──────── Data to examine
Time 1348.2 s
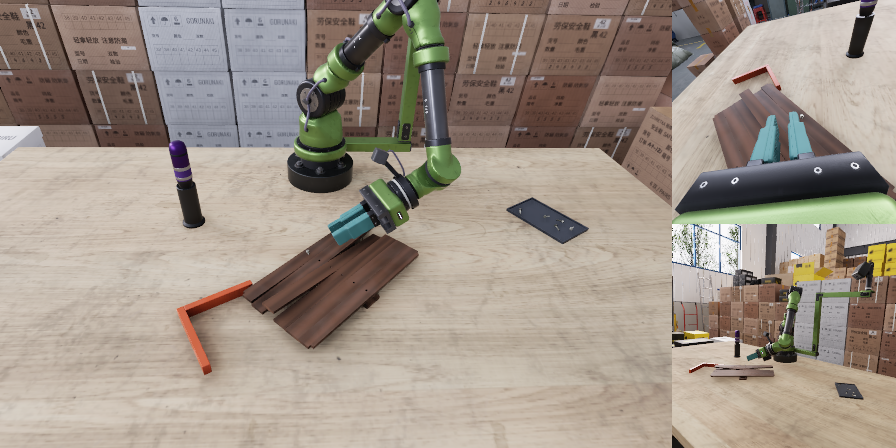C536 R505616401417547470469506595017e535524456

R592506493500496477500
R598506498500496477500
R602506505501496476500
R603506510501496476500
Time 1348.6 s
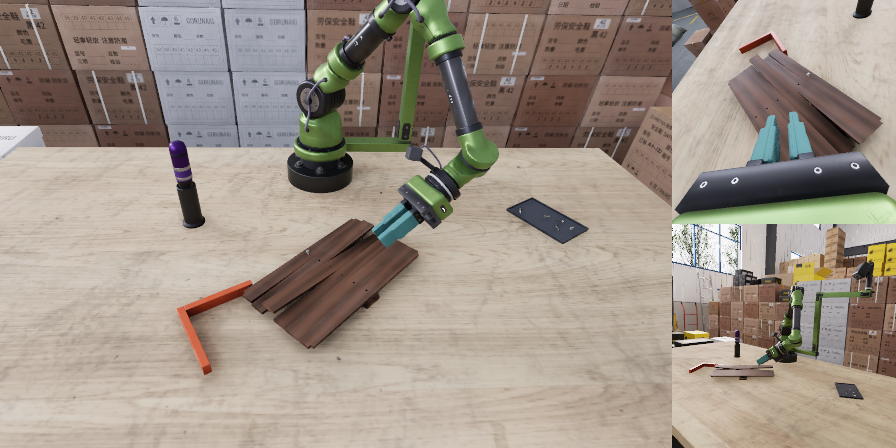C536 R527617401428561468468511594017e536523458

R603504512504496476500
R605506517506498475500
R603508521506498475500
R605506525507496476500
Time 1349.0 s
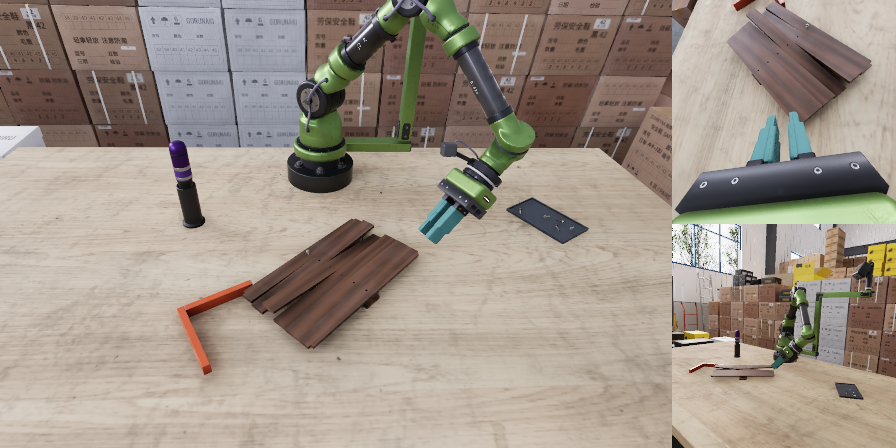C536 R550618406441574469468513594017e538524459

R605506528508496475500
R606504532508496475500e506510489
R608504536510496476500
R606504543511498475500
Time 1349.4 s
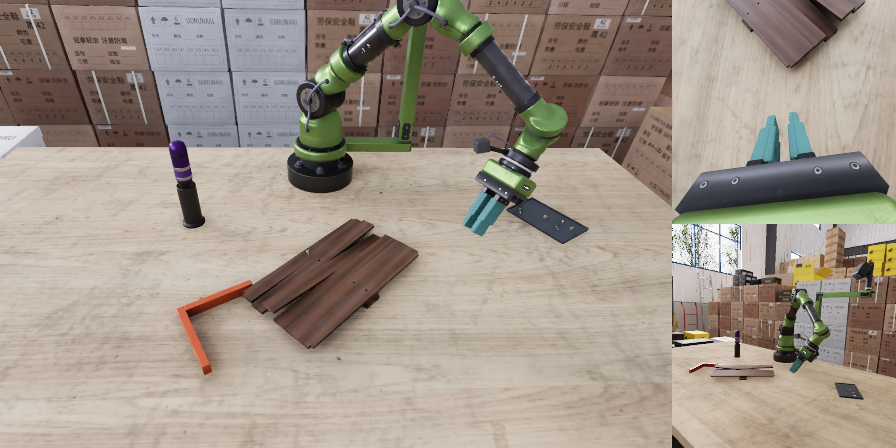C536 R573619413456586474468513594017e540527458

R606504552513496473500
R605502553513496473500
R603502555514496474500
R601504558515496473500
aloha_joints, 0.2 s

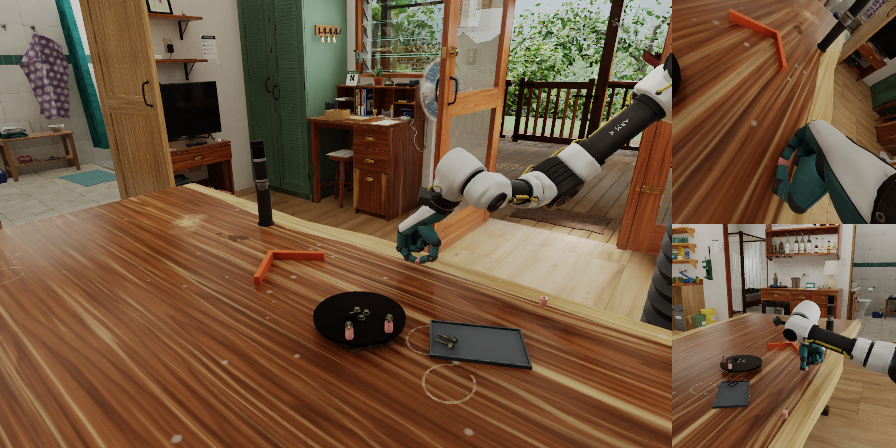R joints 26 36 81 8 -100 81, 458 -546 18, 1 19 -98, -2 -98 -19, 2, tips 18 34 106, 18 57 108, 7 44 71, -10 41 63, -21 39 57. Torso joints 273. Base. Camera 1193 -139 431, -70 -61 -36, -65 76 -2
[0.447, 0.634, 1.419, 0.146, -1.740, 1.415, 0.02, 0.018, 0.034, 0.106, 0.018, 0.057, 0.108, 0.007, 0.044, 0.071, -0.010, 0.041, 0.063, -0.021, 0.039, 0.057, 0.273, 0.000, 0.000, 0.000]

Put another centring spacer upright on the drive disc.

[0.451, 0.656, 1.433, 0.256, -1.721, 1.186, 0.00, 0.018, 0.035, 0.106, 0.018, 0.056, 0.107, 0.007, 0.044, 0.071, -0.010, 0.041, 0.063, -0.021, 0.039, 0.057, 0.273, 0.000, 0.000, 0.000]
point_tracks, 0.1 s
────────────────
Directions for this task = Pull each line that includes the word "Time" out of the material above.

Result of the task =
Time 1348.2 s
Time 1348.6 s
Time 1349.0 s
Time 1349.4 s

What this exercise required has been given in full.